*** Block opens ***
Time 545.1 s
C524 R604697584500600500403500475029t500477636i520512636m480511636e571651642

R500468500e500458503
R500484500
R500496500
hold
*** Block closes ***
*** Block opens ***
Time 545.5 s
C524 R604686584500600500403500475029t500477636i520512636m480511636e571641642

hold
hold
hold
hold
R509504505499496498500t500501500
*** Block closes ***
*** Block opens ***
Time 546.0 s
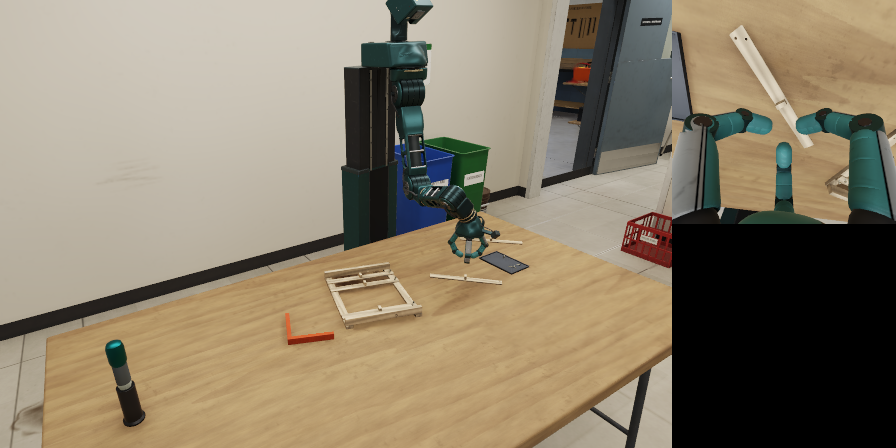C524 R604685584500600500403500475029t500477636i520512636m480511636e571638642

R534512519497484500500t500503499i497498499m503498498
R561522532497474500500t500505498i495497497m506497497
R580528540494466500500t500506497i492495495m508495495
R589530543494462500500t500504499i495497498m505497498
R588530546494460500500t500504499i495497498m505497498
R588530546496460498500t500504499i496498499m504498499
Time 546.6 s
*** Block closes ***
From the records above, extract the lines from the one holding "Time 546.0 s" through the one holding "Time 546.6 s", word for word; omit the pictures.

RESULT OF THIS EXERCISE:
Time 546.0 s
C524 R604685584500600500403500475029t500477636i520512636m480511636e571638642

R534512519497484500500t500503499i497498499m503498498
R561522532497474500500t500505498i495497497m506497497
R580528540494466500500t500506497i492495495m508495495
R589530543494462500500t500504499i495497498m505497498
R588530546494460500500t500504499i495497498m505497498
R588530546496460498500t500504499i496498499m504498499
Time 546.6 s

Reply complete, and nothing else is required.